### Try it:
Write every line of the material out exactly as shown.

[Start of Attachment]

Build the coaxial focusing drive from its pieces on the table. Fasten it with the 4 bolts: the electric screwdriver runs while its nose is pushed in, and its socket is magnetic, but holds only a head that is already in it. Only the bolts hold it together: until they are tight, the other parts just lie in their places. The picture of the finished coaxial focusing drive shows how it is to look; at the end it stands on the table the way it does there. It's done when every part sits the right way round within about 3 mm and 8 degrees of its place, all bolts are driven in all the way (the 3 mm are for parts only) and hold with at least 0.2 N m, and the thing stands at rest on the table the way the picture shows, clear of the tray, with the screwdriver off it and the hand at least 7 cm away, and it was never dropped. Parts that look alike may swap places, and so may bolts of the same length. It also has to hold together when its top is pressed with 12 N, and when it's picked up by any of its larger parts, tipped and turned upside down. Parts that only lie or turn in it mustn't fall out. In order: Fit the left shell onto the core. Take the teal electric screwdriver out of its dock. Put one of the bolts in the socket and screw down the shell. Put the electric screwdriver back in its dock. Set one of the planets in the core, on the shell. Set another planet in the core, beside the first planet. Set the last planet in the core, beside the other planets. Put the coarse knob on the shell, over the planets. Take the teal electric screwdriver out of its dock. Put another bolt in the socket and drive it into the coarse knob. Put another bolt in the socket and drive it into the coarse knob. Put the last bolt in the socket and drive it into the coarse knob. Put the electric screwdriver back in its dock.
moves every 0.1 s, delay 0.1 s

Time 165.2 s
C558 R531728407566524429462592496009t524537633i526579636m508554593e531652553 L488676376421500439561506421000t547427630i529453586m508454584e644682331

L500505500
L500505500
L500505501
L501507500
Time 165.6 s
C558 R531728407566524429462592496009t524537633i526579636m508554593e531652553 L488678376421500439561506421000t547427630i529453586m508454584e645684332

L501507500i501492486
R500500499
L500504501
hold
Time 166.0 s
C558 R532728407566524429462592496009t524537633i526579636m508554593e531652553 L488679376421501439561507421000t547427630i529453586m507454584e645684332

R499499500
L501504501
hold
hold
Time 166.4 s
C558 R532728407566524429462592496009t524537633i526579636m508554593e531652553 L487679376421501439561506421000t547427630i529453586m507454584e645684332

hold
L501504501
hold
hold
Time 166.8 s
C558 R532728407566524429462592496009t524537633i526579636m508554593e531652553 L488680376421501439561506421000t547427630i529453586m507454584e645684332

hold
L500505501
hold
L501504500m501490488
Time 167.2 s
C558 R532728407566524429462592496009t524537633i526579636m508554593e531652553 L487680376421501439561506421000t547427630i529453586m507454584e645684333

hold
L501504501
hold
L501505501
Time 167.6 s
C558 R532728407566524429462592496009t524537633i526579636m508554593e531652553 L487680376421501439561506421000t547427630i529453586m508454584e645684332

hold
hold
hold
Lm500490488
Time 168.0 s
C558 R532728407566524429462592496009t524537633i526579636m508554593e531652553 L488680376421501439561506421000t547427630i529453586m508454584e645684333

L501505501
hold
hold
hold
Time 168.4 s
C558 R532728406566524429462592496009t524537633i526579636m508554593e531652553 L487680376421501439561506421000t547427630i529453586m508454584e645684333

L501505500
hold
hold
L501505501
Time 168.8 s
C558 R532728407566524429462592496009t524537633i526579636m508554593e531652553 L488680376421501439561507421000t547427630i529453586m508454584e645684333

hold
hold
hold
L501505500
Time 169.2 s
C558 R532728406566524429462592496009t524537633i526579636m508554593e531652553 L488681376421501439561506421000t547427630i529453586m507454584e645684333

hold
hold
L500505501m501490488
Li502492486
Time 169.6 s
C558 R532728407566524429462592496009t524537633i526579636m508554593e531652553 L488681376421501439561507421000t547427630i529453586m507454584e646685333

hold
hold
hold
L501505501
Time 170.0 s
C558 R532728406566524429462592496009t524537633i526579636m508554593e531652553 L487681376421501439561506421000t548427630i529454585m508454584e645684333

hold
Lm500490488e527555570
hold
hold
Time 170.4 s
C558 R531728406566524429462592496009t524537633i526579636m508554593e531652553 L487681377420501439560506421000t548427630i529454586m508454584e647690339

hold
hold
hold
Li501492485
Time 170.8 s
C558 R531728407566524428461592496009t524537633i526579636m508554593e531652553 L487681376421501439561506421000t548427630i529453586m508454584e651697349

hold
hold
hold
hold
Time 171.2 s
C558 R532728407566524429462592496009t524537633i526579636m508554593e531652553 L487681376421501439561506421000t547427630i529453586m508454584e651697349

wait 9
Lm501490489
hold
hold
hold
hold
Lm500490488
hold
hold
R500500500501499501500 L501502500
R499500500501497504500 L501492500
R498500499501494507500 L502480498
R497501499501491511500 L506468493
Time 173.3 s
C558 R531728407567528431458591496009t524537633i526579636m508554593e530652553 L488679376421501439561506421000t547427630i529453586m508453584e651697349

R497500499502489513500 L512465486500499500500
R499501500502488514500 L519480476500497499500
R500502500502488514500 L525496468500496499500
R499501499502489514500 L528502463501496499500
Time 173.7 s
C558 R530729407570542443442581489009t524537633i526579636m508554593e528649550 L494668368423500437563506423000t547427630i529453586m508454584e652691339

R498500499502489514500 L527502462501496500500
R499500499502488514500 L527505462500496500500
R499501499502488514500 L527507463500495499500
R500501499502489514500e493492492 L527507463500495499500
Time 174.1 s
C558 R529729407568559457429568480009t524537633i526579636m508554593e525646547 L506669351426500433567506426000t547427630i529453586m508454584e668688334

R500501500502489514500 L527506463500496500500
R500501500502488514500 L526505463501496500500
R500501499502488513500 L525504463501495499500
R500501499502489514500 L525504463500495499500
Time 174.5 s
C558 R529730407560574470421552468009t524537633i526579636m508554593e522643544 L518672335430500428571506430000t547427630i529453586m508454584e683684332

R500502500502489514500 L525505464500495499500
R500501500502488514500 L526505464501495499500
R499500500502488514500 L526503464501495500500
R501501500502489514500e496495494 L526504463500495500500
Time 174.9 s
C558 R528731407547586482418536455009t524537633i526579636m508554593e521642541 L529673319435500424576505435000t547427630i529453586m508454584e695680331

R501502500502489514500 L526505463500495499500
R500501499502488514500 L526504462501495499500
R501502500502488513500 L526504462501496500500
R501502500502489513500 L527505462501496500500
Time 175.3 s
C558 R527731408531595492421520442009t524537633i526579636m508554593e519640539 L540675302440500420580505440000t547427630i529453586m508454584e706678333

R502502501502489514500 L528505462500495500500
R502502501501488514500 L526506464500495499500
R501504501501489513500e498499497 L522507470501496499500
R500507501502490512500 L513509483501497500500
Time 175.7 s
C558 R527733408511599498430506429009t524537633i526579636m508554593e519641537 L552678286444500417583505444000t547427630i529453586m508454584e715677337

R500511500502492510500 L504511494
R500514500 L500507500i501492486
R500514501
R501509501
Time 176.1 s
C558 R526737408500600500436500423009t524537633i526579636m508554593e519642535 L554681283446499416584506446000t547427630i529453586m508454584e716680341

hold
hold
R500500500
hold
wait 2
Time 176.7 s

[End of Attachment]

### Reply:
Build the coaxial focusing drive from its pieces on the table. Fasten it with the 4 bolts: the electric screwdriver runs while its nose is pushed in, and its socket is magnetic, but holds only a head that is already in it. Only the bolts hold it together: until they are tight, the other parts just lie in their places. The picture of the finished coaxial focusing drive shows how it is to look; at the end it stands on the table the way it does there. It's done when every part sits the right way round within about 3 mm and 8 degrees of its place, all bolts are driven in all the way (the 3 mm are for parts only) and hold with at least 0.2 N m, and the thing stands at rest on the table the way the picture shows, clear of the tray, with the screwdriver off it and the hand at least 7 cm away, and it was never dropped. Parts that look alike may swap places, and so may bolts of the same length. It also has to hold together when its top is pressed with 12 N, and when it's picked up by any of its larger parts, tipped and turned upside down. Parts that only lie or turn in it mustn't fall out. In order: Fit the left shell onto the core. Take the teal electric screwdriver out of its dock. Put one of the bolts in the socket and screw down the shell. Put the electric screwdriver back in its dock. Set one of the planets in the core, on the shell. Set another planet in the core, beside the first planet. Set the last planet in the core, beside the other planets. Put the coarse knob on the shell, over the planets. Take the teal electric screwdriver out of its dock. Put another bolt in the socket and drive it into the coarse knob. Put another bolt in the socket and drive it into the coarse knob. Put the last bolt in the socket and drive it into the coarse knob. Put the electric screwdriver back in its dock.
moves every 0.1 s, delay 0.1 s

Time 165.2 s
C558 R531728407566524429462592496009t524537633i526579636m508554593e531652553 L488676376421500439561506421000t547427630i529453586m508454584e644682331

L500505500
L500505500
L500505501
L501507500
Time 165.6 s
C558 R531728407566524429462592496009t524537633i526579636m508554593e531652553 L488678376421500439561506421000t547427630i529453586m508454584e645684332

L501507500i501492486
R500500499
L500504501
hold
Time 166.0 s
C558 R532728407566524429462592496009t524537633i526579636m508554593e531652553 L488679376421501439561507421000t547427630i529453586m507454584e645684332

R499499500
L501504501
hold
hold
Time 166.4 s
C558 R532728407566524429462592496009t524537633i526579636m508554593e531652553 L487679376421501439561506421000t547427630i529453586m507454584e645684332

hold
L501504501
hold
hold
Time 166.8 s
C558 R532728407566524429462592496009t524537633i526579636m508554593e531652553 L488680376421501439561506421000t547427630i529453586m507454584e645684332

hold
L500505501
hold
L501504500m501490488
Time 167.2 s
C558 R532728407566524429462592496009t524537633i526579636m508554593e531652553 L487680376421501439561506421000t547427630i529453586m507454584e645684333

hold
L501504501
hold
L501505501
Time 167.6 s
C558 R532728407566524429462592496009t524537633i526579636m508554593e531652553 L487680376421501439561506421000t547427630i529453586m508454584e645684332

hold
hold
hold
Lm500490488
Time 168.0 s
C558 R532728407566524429462592496009t524537633i526579636m508554593e531652553 L488680376421501439561506421000t547427630i529453586m508454584e645684333

L501505501
hold
hold
hold
Time 168.4 s
C558 R532728406566524429462592496009t524537633i526579636m508554593e531652553 L487680376421501439561506421000t547427630i529453586m508454584e645684333

L501505500
hold
hold
L501505501
Time 168.8 s
C558 R532728407566524429462592496009t524537633i526579636m508554593e531652553 L488680376421501439561507421000t547427630i529453586m508454584e645684333

hold
hold
hold
L501505500
Time 169.2 s
C558 R532728406566524429462592496009t524537633i526579636m508554593e531652553 L488681376421501439561506421000t547427630i529453586m507454584e645684333

hold
hold
L500505501m501490488
Li502492486
Time 169.6 s
C558 R532728407566524429462592496009t524537633i526579636m508554593e531652553 L488681376421501439561507421000t547427630i529453586m507454584e646685333

hold
hold
hold
L501505501
Time 170.0 s
C558 R532728406566524429462592496009t524537633i526579636m508554593e531652553 L487681376421501439561506421000t548427630i529454585m508454584e645684333

hold
Lm500490488e527555570
hold
hold
Time 170.4 s
C558 R531728406566524429462592496009t524537633i526579636m508554593e531652553 L487681377420501439560506421000t548427630i529454586m508454584e647690339

hold
hold
hold
Li501492485
Time 170.8 s
C558 R531728407566524428461592496009t524537633i526579636m508554593e531652553 L487681376421501439561506421000t548427630i529453586m508454584e651697349

hold
hold
hold
hold
Time 171.2 s
C558 R532728407566524429462592496009t524537633i526579636m508554593e531652553 L487681376421501439561506421000t547427630i529453586m508454584e651697349

wait 9
Lm501490489
hold
hold
hold
hold
Lm500490488
hold
hold
R500500500501499501500 L501502500
R499500500501497504500 L501492500
R498500499501494507500 L502480498
R497501499501491511500 L506468493
Time 173.3 s
C558 R531728407567528431458591496009t524537633i526579636m508554593e530652553 L488679376421501439561506421000t547427630i529453586m508453584e651697349

R497500499502489513500 L512465486500499500500
R499501500502488514500 L519480476500497499500
R500502500502488514500 L525496468500496499500
R499501499502489514500 L528502463501496499500
Time 173.7 s
C558 R530729407570542443442581489009t524537633i526579636m508554593e528649550 L494668368423500437563506423000t547427630i529453586m508454584e652691339

R498500499502489514500 L527502462501496500500
R499500499502488514500 L527505462500496500500
R499501499502488514500 L527507463500495499500
R500501499502489514500e493492492 L527507463500495499500
Time 174.1 s
C558 R529729407568559457429568480009t524537633i526579636m508554593e525646547 L506669351426500433567506426000t547427630i529453586m508454584e668688334

R500501500502489514500 L527506463500496500500
R500501500502488514500 L526505463501496500500
R500501499502488513500 L525504463501495499500
R500501499502489514500 L525504463500495499500
Time 174.5 s
C558 R529730407560574470421552468009t524537633i526579636m508554593e522643544 L518672335430500428571506430000t547427630i529453586m508454584e683684332

R500502500502489514500 L525505464500495499500
R500501500502488514500 L526505464501495499500
R499500500502488514500 L526503464501495500500
R501501500502489514500e496495494 L526504463500495500500
Time 174.9 s
C558 R528731407547586482418536455009t524537633i526579636m508554593e521642541 L529673319435500424576505435000t547427630i529453586m508454584e695680331

R501502500502489514500 L526505463500495499500
R500501499502488514500 L526504462501495499500
R501502500502488513500 L526504462501496500500
R501502500502489513500 L527505462501496500500
Time 175.3 s
C558 R527731408531595492421520442009t524537633i526579636m508554593e519640539 L540675302440500420580505440000t547427630i529453586m508454584e706678333

R502502501502489514500 L528505462500495500500
R502502501501488514500 L526506464500495499500
R501504501501489513500e498499497 L522507470501496499500
R500507501502490512500 L513509483501497500500
Time 175.7 s
C558 R527733408511599498430506429009t524537633i526579636m508554593e519641537 L552678286444500417583505444000t547427630i529453586m508454584e715677337

R500511500502492510500 L504511494
R500514500 L500507500i501492486
R500514501
R501509501
Time 176.1 s
C558 R526737408500600500436500423009t524537633i526579636m508554593e519642535 L554681283446499416584506446000t547427630i529453586m508454584e716680341

hold
hold
R500500500
hold
wait 2
Time 176.7 s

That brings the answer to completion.